MEDITATION — the skinny on the mindfulness way
“Do you meditate?” asked an innocent neighbor. If he means sitting uncomfortably cross-legged on a mat with a hard cushion tucked under my behind, trying to quiet my chattering ‘monkey mind,’ trying to stop thinking for even a few seconds — then my reply has to be, “Not often.” But if he means contemplating an image of a wise, smiling Buddha, keeping secrets about The Meaning Of Things — or Sufi dervishes whirling into altered, ecstatic inner states –or simply Listening fully to birdies in my garden? Then I say, “Yes, I meditate every day!”
While I’ve tried on many styles of meditation practice, my preferred habit is Mindfulness. This means practicing being present, awake, attentive to whatever is happening right here, right now, in this precious moment of being alive. Breathing. Tasting the chocolate. Seeing and smelling the rose. Feeling the sensations of a hug or kiss on your skin. A few short years ago, mindfulness meditation was proclaimed the “#1 health-booster” in the U.S.: Go America. But any intentional practice that creates the experience of openness, spaciousness of emptying me of accumulated crud, while filling me with appreciation and wonder is meditation, to me.
My open-ended notion took root in the 80s. My first formal workshop began with a “chaotic meditation” practice. Participants were instructed to stand and make wild and crazy noises while systematically shaking out every imaginable body part. Afterwards, I felt remarkably calm, rested, and ready to sit quietly in silence for the duration, minding my breath, letting thoughts pass through the skies of my mind. –I loved it! Not so much so when in the 90s, I endured a seriously formal Zen class practicing walking verrrrrry slowlllllly, circling the room. I valued the practice, but it wasn’t a natural cuppa meditation tea for me.
Practice styles can be formal or informal, still or dynamic/moving, masculine or feminine –or combinations. On a recent sunny Sunday morning, I headed to Sebastopol to a dancing meditation. It had been two years since my last class. I noticed I was feeling a bit self-conscious, not recognizing anyone there. I located a spot on the large dance floor in between two other early “body prayer” arrivers and began my warm-up stretching. Closing my eyes, I found my breath, letting the gentle music move my physical instrument –me. Emotions loosening, tensions dissolving, I swayed and stretched down to through soles of my yoga feet, embracing my surroundings. Dancing and bearing witness was just the soul medicine I was needing. Two hours and many dances later, I felt blissfully tranquil within, at Home again in my world –and part of kindred community.
So what’s The Rub According To Marcia for how to meditate? Start with your breathing. Just notice how it is, stay with that. If a thought or physical discomfort distracts you, simply (if not easily) return to your breathing. Just Be. In the middle of a board meeting, an argument, making love, shopping for groceries. Come home to your breath, your existence, your preciousness.

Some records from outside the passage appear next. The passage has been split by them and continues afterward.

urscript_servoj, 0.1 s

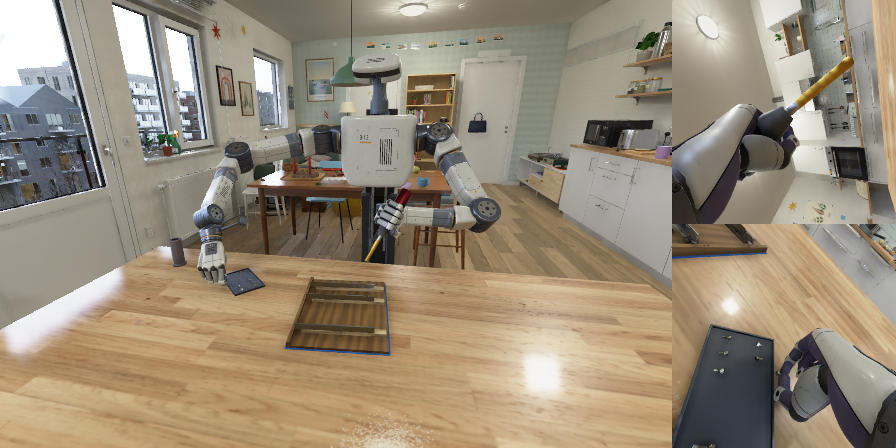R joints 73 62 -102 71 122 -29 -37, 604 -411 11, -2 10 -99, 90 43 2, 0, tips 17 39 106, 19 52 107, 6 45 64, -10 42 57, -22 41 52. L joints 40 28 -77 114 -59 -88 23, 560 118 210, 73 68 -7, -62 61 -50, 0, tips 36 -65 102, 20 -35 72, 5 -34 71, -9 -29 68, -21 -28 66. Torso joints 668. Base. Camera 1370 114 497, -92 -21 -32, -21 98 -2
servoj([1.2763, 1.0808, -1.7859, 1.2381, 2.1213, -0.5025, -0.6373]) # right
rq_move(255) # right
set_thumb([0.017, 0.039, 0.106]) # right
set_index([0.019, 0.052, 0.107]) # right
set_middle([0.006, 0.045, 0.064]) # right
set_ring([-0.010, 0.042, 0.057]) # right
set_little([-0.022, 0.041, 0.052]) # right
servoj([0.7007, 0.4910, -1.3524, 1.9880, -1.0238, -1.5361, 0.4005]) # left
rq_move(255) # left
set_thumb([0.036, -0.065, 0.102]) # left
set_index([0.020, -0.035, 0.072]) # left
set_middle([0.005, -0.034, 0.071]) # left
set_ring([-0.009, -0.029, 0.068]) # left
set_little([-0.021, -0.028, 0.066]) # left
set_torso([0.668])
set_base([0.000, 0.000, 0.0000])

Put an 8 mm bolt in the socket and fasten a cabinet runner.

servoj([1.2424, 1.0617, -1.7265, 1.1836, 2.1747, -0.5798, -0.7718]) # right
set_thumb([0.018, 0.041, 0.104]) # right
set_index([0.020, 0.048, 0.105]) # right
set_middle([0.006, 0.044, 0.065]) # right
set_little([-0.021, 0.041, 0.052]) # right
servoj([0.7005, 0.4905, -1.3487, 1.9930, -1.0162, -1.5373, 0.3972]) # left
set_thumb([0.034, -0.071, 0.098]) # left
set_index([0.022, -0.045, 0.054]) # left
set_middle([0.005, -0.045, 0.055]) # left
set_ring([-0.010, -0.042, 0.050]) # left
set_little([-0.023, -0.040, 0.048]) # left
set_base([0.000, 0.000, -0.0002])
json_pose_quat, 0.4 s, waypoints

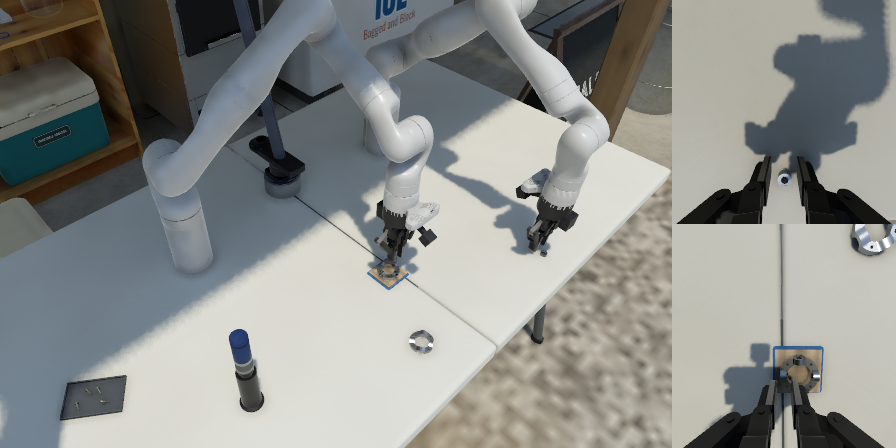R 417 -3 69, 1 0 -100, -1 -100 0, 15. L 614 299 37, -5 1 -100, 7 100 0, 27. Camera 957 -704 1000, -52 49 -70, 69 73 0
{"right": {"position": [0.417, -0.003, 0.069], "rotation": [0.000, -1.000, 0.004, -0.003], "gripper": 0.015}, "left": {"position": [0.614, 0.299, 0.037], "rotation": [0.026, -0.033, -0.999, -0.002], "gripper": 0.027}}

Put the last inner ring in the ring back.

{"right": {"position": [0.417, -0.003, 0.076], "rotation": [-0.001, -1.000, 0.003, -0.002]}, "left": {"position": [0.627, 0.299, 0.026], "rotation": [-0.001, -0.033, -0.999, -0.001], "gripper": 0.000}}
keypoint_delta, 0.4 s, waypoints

Here’s a question for you: What do these words have in common: mediation, medicine, median, meddle and meditation? Med: a middle or central position. A vantage point that reconciles opposition (duality), restores equilibrium and well being, shakes us out of our sleepy norm, and ultimately, allows us to glimpse heaven on earth. Meditation is a medicine that mediates between the local and non-local, physical and non-physical dimensions of our lives. It is any practice that creates this altered state of ordinary/extraordinary awareness.
So, I ask, “Do you meditate?” Whatever your reply, may you continually discover the relief of not having to label, judge or control anything, for a moment. That’s meditation. That’s a way to move through each day, and enjoy a pretty good life.